Activist investing takes more time and is an expensive exercise to pursue effectively, stresses Gregg Feinstein, managing director and co-head of mergers and acquisitions at Houlihan Lokey, a Los Angeles–based investment bank. You really can’t do more than one or two at a time, and they want maybe eight or ten names in their portfolio. And given the expense of running an activist campaign — which can exceed $1 million — activists need scale with the large investment to justify the time and expense.
Of course, you need a lot more money to take, say, an 8 percent stake in a large-cap company than in a small- or mid-cap company, suggesting the activist would enjoy less leverage when negotiating with or making demands of larger companies.
However, experts say that in recent years, more and more institutional investors, such as pension funds, are siding with activists as governance research firms such as Institutional Shareholder Services and Glass, Lewis & Co. increasingly support the activist campaigns. This helps the activists gain more leverage with their target companies, even though they themselves have a smaller piece of the pie.
A number of long-term investors are more supportive of activism, says Bruce Goldfarb, president and CEO of New York–based Okapi Partners, a proxy solicitation firm. And they can collectively hold a significant stake in a large company and make the difference in a campaign. It also helps that activists have been able to refine their image — they used to be known as corporate raiders — and are now often seen as investors with constructive suggestions for boosting the profitability and long-term viability of a company.
In recent cases, activist investors also have been playing big roles in trying to prevent what they deem to be bad deals for shareholders. They include Carl Icahn’s attempt to block Michael Dell’s bid to take the computer company private and Paulson & Co. and P. Schoenfeld Asset Management’s successful campaign to get T-Mobile parent Deutsche Telekom AG to raise its bid for MetroPCS Communications.

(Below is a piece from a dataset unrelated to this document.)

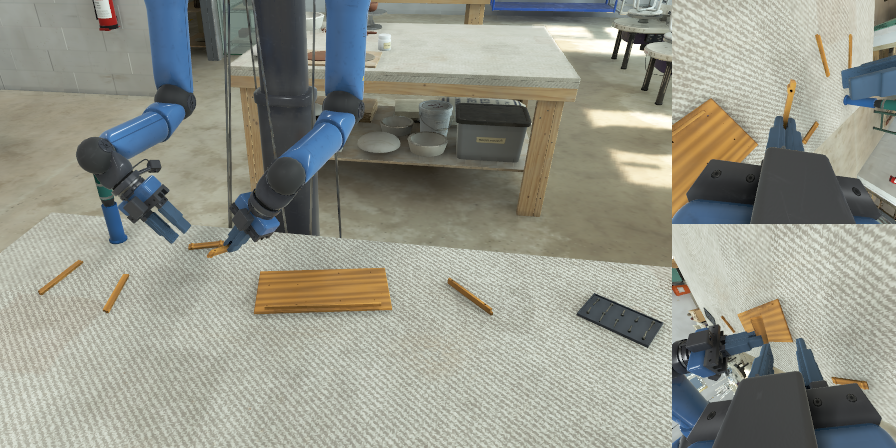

Experts stress, however, that although activists have been increasingly targeting large companies, it is not happening at the expense of smaller targets, which are still very attractive. Of course, activists can take more meaningful positions at these companies, so it is easier for them to coax change than with larger targets. Management and boards at smaller companies are more likely to compromise with an activist and agree to place a couple of individuals on their boards rather than go through the expense and time required for a proxy contest, experts say.

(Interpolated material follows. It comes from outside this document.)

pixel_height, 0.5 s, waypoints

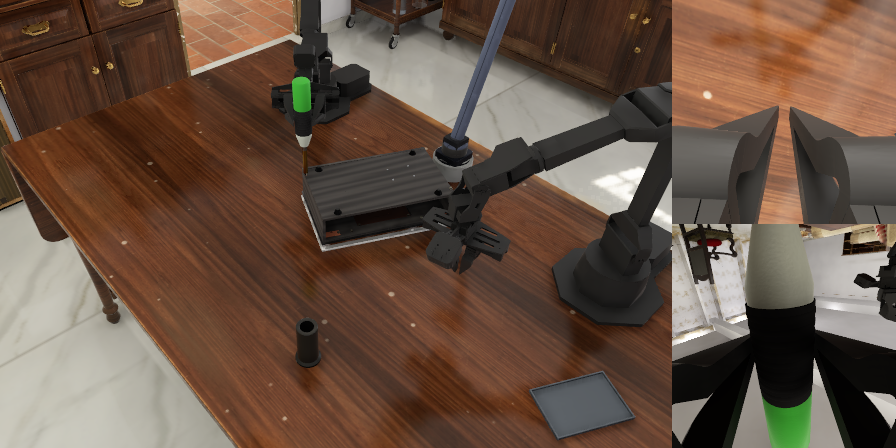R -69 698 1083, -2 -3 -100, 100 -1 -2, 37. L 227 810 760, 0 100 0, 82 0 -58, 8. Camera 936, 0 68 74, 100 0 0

Also, small and midsize companies have board members who may not have the experience or skill sets required to move the company to the next stage. Their background may be more limited, says Goldfarb. For example, they may not have run operations of a larger company, or their experience may be in a limited market, geographic or otherwise.
Large companies, on the other hand, may be more inclined to ignore aggressive investors and are in a better position to dig in and absorb the cost of fending them off. Sharkrepellent.net points out that a growing number of large companies are dismantling traditional takeover defenses, such as poison pills and staggered boards of directors.
Says Feinstein, Larger companies are more willing to have a public fight. But these days they are finding their foes to be those brand-name activists who have enlisted a number of allies with sizable stakes of their own.